Robert Gordon, Direktor des Gesundheitsministeriums von Michigan, sagte, das Personal sei dünn gestreckt und der Staat habe ein veraltetes Datenmeldesystem, was zur langsamen Reaktion des Staates bei der Bereitstellung der Informationen beitrage.

“Mein Verdacht ist, dass es Staaten gibt, die in der Lage waren, die Berichterstattung über ihre eigenen Krankheitsüberwachungssysteme zu automatisieren”, sagte Gordon während der Anhörung. “Das ist einfach nichts, wozu wir in der Lage waren.”

Was wir wussten

Frühere vom Staat veröffentlichte Daten gaben eintägige Schnappschüsse in Pflegeheimen. Es gab die aktuelle Anzahl von Coronavirus-Fällen bei Bewohnern von Pflegeeinrichtungen an, es fehlte jedoch die kumulierte Anzahl von Bewohnern in jeder Einrichtung, die sich mit dem Virus infiziert hatten, die Anzahl der geborgenen Bewohner und die Anzahl der Verstorbenen.

Aufgrund des Mangels an landesweiten Daten, einschließlich der Todesfälle, ist die tatsächliche Zahl der Viren bei den Bewohnern von Pflegeheimen immer noch unbekannt.

Einige örtliche Gesundheitsämter haben spezifischere Nummern angegeben. Detroit begann vor mehr als einem Monat mit der Veröffentlichung detaillierter Daten zu den 26 Pflegeheimen der Stadt, nachdem in allen Einrichtungen umfangreiche Tests durchgeführt worden waren.

Viele andere Staaten haben kumulative Fall- und Todesdaten im Zusammenhang mit Pflegeheimen bereitgestellt.

“Wir begrüßen die Entscheidung des Gouverneurs, kumulative Daten zu COVID-Fällen in Pflegeheimen zu veröffentlichen”, sagte Andrea Acevedo, Präsidentin von SEIU Healthcare Michigan. “Bis zu diesem Zeitpunkt war es schwierig, auf der Grundlage öffentlich zugänglicher Informationen Schlussfolgerungen zu ziehen. Der Vergleich der Fallzahlen mit den Aussagen unserer Mitarbeiter in Privathaushalten hilft uns, Entscheidungen zu treffen und die Arbeitgeber für Themen wie verfügbare (persönliche Schutzausrüstung) und Gefahrenzahlung zur Rechenschaft zu ziehen und Infektionskontrolle in Pflegeheimen. “

Entladen

Einige republikanische und demokratische Gesetzgeber in Michigan haben die Entscheidung kritisiert, COVID-19-positive Bewohner in denselben Pflegeheimen wie nicht infizierte Menschen unterzubringen, auch wenn sie getrennt sind. Der Umzug schaffe eine unsichere Situation für Senioren, argumentierten sie.

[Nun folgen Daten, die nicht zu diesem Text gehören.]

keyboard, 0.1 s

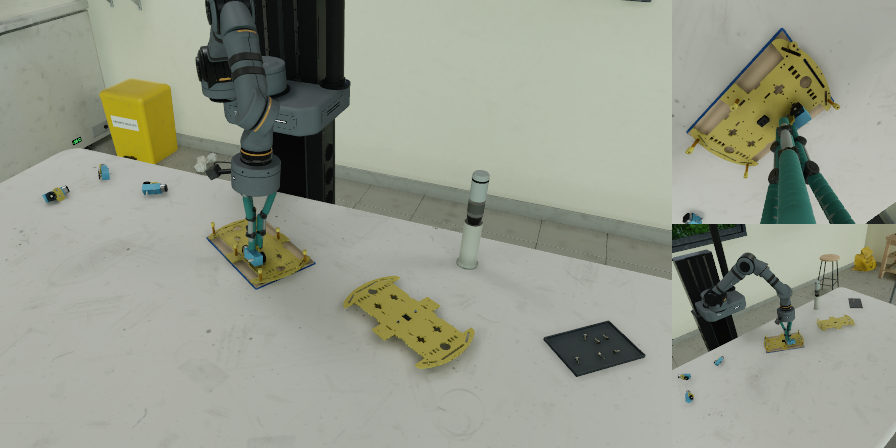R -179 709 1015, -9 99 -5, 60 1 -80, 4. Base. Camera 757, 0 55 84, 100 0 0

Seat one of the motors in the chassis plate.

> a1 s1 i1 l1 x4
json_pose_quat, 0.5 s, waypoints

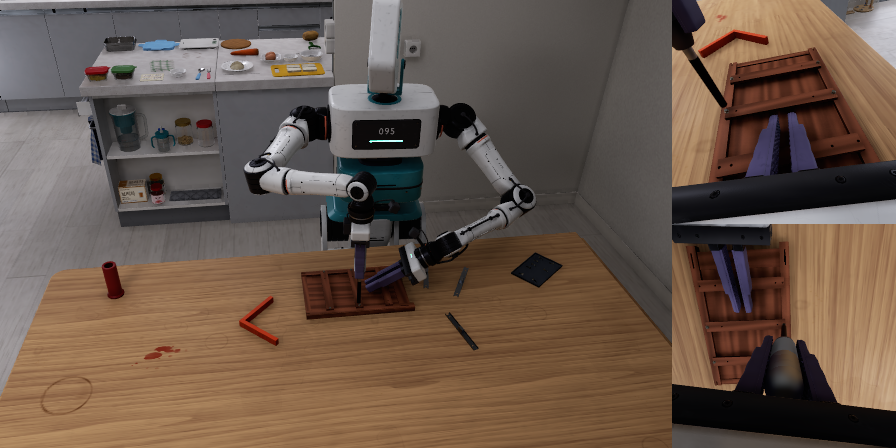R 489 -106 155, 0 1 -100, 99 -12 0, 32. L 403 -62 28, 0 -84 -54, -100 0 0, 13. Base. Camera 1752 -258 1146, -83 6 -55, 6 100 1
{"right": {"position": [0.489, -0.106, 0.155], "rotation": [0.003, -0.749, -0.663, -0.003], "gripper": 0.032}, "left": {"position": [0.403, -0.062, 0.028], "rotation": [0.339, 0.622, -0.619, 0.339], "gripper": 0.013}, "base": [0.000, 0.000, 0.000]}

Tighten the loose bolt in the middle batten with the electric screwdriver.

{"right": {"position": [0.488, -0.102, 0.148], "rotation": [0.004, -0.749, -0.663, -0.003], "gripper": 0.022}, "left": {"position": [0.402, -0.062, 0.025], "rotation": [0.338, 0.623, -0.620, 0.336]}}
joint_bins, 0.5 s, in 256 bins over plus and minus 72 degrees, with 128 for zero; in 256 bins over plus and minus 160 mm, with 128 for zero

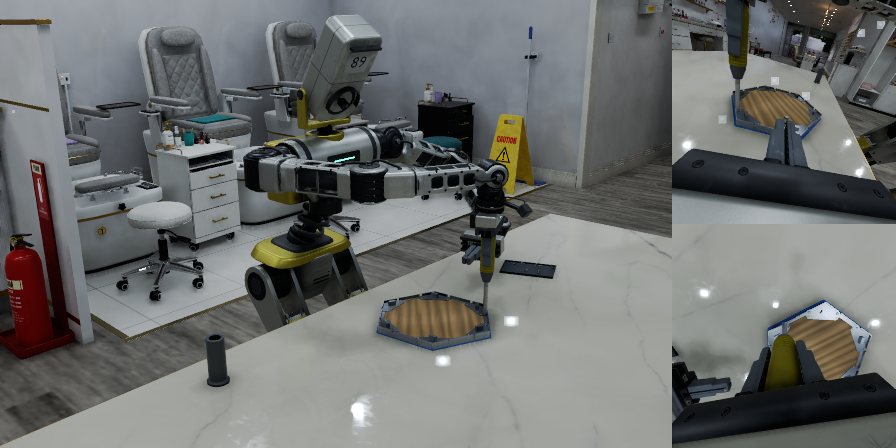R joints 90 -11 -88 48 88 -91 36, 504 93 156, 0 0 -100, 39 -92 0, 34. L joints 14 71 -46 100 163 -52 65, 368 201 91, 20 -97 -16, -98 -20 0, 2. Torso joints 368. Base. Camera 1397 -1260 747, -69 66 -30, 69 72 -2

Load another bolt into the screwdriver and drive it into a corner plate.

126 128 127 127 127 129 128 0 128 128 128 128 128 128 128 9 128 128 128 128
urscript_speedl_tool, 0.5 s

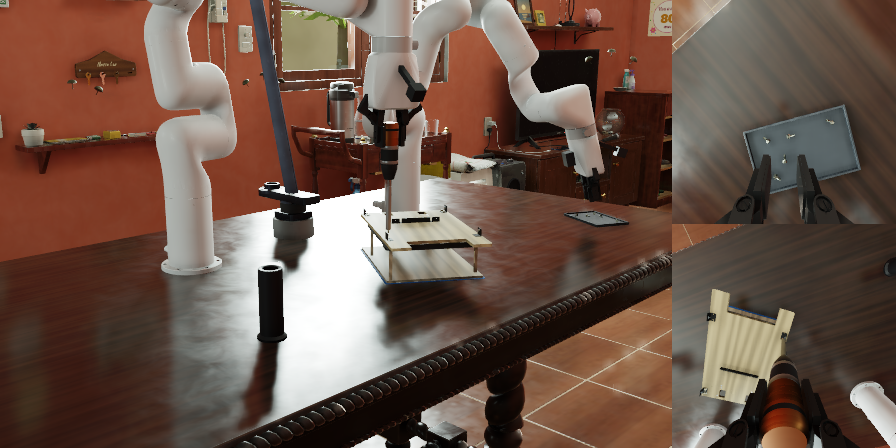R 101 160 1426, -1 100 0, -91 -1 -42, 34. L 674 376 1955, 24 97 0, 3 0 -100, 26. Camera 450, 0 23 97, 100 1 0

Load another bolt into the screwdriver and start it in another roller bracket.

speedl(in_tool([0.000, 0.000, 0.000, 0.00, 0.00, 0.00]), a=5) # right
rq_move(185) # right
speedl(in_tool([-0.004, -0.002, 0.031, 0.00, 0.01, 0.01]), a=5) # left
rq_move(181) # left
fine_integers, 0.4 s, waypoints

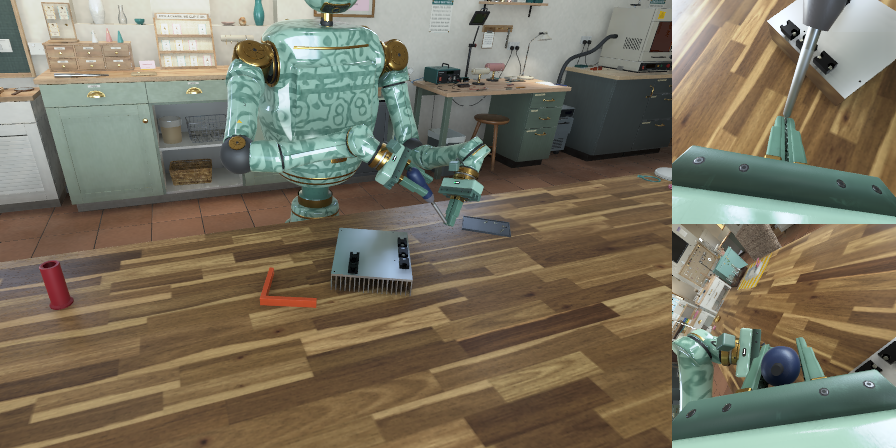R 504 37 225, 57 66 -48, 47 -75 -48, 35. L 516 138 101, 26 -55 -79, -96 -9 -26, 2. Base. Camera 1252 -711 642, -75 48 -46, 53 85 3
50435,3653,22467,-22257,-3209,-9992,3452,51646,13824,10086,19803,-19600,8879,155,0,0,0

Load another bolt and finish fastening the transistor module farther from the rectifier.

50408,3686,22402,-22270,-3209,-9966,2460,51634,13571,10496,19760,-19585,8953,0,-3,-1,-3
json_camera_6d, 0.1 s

Einige der geäußerten Bedenken betreffen begrenztes Personal in Pflegeheimen, was dazu führen kann, dass Mitarbeiter mit infizierten und nicht infizierten Bewohnern arbeiten, schlechte Infektionskontrollhistorie in einigen Einrichtungen und begrenzte persönliche Schutzausrüstung.

Gouverneurin Gretchen Whitmer wurde gefragt, warum es am Donnerstag kein Verbot von COVID-19-Patienten in Pflegeheimen gegeben habe, und die Beamten wollten sicherstellen, dass Patienten, die aus Krankenhäusern entlassen wurden, einen Ort haben, an den sie gehen können.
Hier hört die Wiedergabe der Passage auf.